ピアノを弾く時、発表会やコンクール、ちょっと人前で弾く時などは特にそうですが、ミスをしないで、音楽的に美しく弾きたいと誰もが思います。

しかし、それを実践することは、本当に難しいですね。

普段のレッスンでも、生徒さん方の演奏を聴いていますと、いろいろと間違いが見つかります。それらを直して曲を仕上げていくわけですが、修正方法は多岐にわたります。というのも、「間違い」の種類や症状が様々だからです。

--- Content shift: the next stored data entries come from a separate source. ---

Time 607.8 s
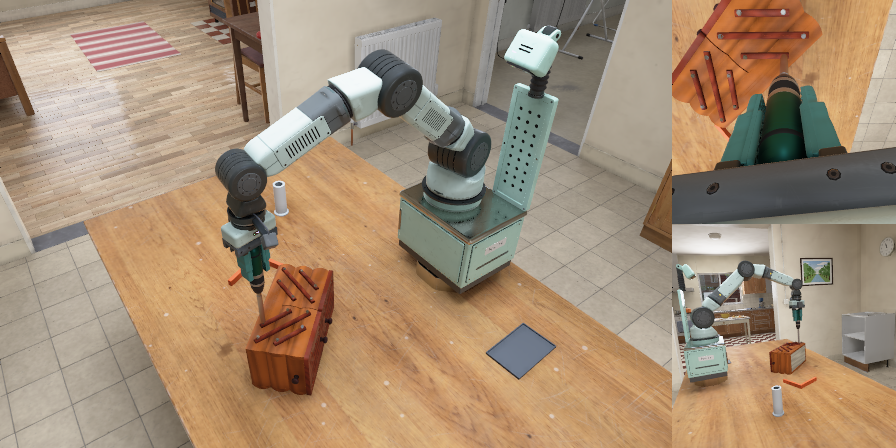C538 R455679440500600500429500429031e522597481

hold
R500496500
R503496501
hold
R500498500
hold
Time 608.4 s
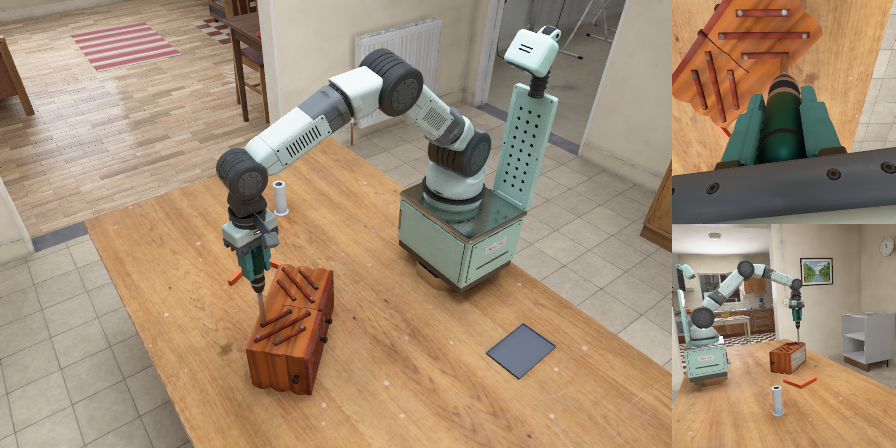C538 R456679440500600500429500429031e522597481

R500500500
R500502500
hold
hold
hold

・「ド」の音符を「レ」と読んでしまったような、音の読み間違い
・弾けているけれど、音楽の流れがよくない(リズムの間違い)
・わかっているのに、いつも同じ所で間違えてしまう
・なぜか(なんとなく)上手に弾けない

音の読み間違いやリズムがわからないときには、「気を付けて下さいね」と間違った箇所を伝えたり、「こんなリズムです」と見本を聴いてもらい、あとは何回か練習することで比較的簡単に直ることが多いようです。

しかし、「いつも同じ所で間違える」場合や「なぜか上手に弾けない」場合は、そういうわけにはいきません。

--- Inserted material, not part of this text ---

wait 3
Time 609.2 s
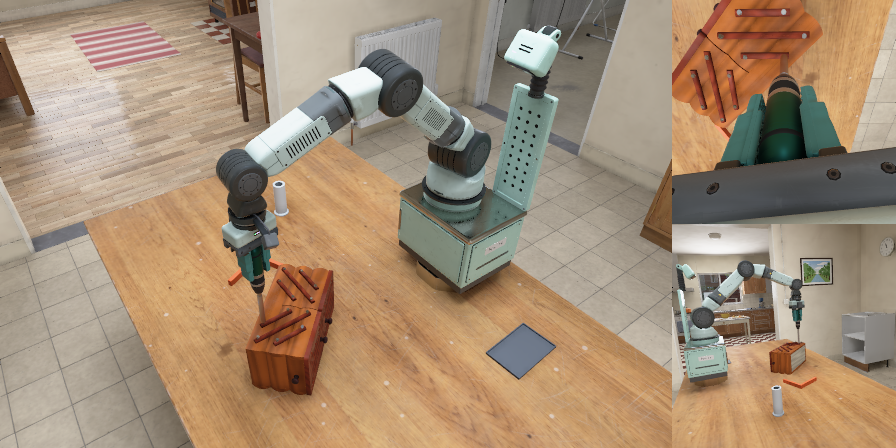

「家で弾くと、いっつもここで間違えているの!」と言われる方や、ピアノを弾きながら、「なんだか間違えている」と感じるのか、首をかしげて弾いていたり、眉間にしわを寄せて難しい顔をして弾いている方もいます。

多くの場合、「間違えている」ことには気づいているようなのですが、その対応方法に悩まれているようです。

このような場合、間違いの原因をはっきりと掴んでおかないと、なかなか直りません。原因が不明なままですと効果的な練習に結びつかないからです。

100回練習しても、頑張った割にあまり効果がなかったということにもなりかねません。

まずは、上手に弾けていない箇所を絞り込んで、特定していきます。

弾きながら問題の箇所を絞り込んで行ってもいいですし、それが難しい場合には、自分の演奏を録音して、楽譜を見ながら聴いてみるとわかりやすいと思います。

十分場所を絞り込むことができたら、次に原因を探ることになりますが、これはご自身だけですと結構難しいことが多いようです。

ただ、1つおススメなのが指番号の確認です。

楽譜に書かれている指番号通りに、きちんと弾くことができているか確認します。意外に違う指を使っていることが多く、それが上手に弾けない原因になっていることがあるのです。

ピアノの上達には、日々の練習が欠かせませんが、つまづいたときには、やみくもに練習するのではなく、上手に弾けない箇所の絞り込みと原因の分析をしてみましょう。